ANN/INQUIRER – Foreign direct investments (FDI) in the Philippines reached their highest level in eight months in October, fuelled by a significant increase in intercompany borrowings between multinational firms and their local affiliates, surpassing the inflows of new capital.
Job-generating FDIs registered a net inflow of USD1 billion in October, 50.2 per cent larger compared with a year ago, the Bangko Sentral ng Pilipinas (BSP) reported.
Unlike the so-called “hot money” that leaves markets at the first sign of trouble, FDIs are firmer capital inflows that create jobs for people. That said, the government wants existing FDIs to stay, while attracting new ones.
A net inflow means more of this foreign capital entered the country against those that left during a period. Data showed the October haul was the biggest since February 2024, when net inflows had amounted to USD1.4 billion.
This brought the 10-month FDI net inflow to USD7.7 billion, up by 8.2 per cent and approaching the USD9-billion forecast of the BSP for the entire 2024.
Dissecting the BSP’s report, debt instruments jumped by 60.7 per cent to USD839 million, cornering the bulk of FDIs in October.
That exceeded equity capital placements, a measure of new FDIs. Figures showed the inflow of fresh FDIs amounted to USD122 million, up at an annualised rate of 20.7 per cent.
But FDIs worth USD23 million left the country in October, albeit 16.2 per cent lower than a year ago.
This, in turn, yielded a net equity capital placement of USD100 million during the month, higher by 34.1 per cent. Most of the new FDIs in October came from Japan with a 63-per-cent share, followed by the United States (14 per cent) and Singapore (five per cent).

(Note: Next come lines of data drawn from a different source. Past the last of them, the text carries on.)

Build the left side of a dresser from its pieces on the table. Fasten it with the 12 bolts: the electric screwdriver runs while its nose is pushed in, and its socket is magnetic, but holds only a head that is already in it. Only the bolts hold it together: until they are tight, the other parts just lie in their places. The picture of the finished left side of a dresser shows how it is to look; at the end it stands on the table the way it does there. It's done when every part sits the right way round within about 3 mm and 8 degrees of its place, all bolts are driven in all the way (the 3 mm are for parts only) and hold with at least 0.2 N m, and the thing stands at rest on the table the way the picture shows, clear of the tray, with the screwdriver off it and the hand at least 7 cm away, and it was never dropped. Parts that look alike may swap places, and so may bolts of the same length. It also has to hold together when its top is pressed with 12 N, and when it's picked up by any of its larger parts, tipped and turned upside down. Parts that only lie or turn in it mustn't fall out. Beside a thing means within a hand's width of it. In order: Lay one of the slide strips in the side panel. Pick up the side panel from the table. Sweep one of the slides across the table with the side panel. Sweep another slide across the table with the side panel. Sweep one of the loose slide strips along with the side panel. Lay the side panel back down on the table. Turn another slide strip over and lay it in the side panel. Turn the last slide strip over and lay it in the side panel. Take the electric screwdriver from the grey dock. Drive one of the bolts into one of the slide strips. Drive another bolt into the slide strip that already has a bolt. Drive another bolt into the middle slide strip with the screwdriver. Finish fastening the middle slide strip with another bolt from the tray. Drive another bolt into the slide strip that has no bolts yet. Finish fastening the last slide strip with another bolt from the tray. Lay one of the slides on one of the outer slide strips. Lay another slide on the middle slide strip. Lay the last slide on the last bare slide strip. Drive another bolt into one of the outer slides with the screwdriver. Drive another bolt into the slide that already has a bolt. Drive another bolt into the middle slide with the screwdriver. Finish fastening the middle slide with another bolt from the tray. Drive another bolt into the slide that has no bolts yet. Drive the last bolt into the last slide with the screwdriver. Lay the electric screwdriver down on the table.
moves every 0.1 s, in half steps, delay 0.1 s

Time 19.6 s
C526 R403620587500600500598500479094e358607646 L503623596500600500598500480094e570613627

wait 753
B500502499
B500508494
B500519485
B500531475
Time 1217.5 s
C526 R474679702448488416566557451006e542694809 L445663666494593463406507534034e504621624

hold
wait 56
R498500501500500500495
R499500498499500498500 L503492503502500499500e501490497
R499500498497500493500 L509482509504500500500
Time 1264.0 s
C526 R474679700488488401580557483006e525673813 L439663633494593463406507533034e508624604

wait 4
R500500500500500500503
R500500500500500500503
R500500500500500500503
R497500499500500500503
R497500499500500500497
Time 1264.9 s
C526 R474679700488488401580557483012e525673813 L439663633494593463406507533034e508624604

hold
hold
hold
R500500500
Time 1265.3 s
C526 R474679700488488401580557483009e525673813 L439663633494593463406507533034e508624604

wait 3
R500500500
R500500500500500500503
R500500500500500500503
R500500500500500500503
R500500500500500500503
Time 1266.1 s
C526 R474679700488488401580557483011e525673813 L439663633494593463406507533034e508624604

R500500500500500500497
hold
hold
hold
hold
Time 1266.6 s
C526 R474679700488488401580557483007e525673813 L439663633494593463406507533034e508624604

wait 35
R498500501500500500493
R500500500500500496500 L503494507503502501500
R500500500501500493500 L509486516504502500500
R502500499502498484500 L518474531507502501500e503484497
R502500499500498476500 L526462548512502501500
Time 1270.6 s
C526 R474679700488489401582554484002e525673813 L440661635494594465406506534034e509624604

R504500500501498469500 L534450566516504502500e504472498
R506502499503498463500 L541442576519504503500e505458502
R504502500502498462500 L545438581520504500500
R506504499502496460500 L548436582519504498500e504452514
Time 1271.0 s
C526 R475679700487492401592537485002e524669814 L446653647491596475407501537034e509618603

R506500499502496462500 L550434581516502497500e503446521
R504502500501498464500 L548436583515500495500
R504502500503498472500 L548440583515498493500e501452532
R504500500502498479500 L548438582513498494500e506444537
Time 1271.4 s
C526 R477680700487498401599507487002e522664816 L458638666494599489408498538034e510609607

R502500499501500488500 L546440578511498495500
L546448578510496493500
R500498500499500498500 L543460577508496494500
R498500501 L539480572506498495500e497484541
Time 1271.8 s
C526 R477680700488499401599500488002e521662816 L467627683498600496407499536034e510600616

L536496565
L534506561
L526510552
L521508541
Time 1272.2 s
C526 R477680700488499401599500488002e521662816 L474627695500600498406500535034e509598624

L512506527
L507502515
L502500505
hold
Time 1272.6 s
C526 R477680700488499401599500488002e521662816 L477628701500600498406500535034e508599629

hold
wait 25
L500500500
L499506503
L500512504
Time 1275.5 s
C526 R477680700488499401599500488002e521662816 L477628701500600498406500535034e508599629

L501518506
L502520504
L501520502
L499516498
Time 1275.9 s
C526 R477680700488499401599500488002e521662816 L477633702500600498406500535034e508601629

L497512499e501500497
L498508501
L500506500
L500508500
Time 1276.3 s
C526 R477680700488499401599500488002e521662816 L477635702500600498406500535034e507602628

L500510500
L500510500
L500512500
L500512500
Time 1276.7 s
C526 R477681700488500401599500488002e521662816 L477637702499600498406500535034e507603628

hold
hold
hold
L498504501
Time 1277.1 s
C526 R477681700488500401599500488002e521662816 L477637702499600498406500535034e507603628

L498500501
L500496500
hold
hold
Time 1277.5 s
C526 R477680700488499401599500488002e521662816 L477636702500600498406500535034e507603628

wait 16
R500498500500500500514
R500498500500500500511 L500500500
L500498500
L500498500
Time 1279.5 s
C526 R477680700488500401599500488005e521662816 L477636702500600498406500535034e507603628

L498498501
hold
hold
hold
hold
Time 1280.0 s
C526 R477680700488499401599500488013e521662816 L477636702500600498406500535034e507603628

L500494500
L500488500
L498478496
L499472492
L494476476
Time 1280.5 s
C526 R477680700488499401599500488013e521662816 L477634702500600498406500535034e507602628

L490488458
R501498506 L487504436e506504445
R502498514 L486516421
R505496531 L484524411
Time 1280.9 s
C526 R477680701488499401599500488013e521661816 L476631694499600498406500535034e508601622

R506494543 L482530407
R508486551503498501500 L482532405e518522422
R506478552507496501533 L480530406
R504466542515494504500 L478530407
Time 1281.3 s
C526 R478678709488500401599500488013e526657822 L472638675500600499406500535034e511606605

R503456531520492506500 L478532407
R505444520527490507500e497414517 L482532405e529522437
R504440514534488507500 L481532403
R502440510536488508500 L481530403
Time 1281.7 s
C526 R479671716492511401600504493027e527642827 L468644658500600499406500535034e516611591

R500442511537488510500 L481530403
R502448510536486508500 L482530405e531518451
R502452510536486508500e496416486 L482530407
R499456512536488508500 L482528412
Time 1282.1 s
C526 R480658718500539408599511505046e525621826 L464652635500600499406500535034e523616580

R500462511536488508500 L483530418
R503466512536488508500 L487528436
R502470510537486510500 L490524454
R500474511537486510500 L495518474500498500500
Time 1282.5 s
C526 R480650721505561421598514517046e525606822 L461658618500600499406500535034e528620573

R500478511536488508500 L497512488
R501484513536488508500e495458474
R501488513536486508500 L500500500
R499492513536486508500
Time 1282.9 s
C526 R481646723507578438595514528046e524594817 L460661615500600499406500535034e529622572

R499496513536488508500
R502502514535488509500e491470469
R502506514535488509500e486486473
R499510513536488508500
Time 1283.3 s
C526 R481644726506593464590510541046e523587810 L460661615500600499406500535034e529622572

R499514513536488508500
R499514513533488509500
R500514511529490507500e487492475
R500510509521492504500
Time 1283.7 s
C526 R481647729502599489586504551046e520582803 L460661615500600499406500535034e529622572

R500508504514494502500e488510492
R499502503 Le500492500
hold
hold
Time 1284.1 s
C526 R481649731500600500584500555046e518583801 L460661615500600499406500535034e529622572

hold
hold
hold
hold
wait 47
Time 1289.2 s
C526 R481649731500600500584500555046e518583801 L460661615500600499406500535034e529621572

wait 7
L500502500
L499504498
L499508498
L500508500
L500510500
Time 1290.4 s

These investments were placed in key industries like manufacturing – which cornered 59 per cent of the total – as well as real estate (15 per cent) and construction (six per cent).
Meanwhile, reinvestment of earnings declined by 0.9 per cent to USD83 million.
Senior research fellow at the Philippine Institute for Development Studies (PIDS) John Paolo Rivera said that while the surge in inter-company borrowings suggested confidence among multinational firms, it would be better for the country to attract more fresh FDIs instead.
“The reliance on inter-company borrowings rather than fresh equity placements suggests that while foreign companies are reinvesting in their operations, new investments are not flowing in as strongly,” Rivera said.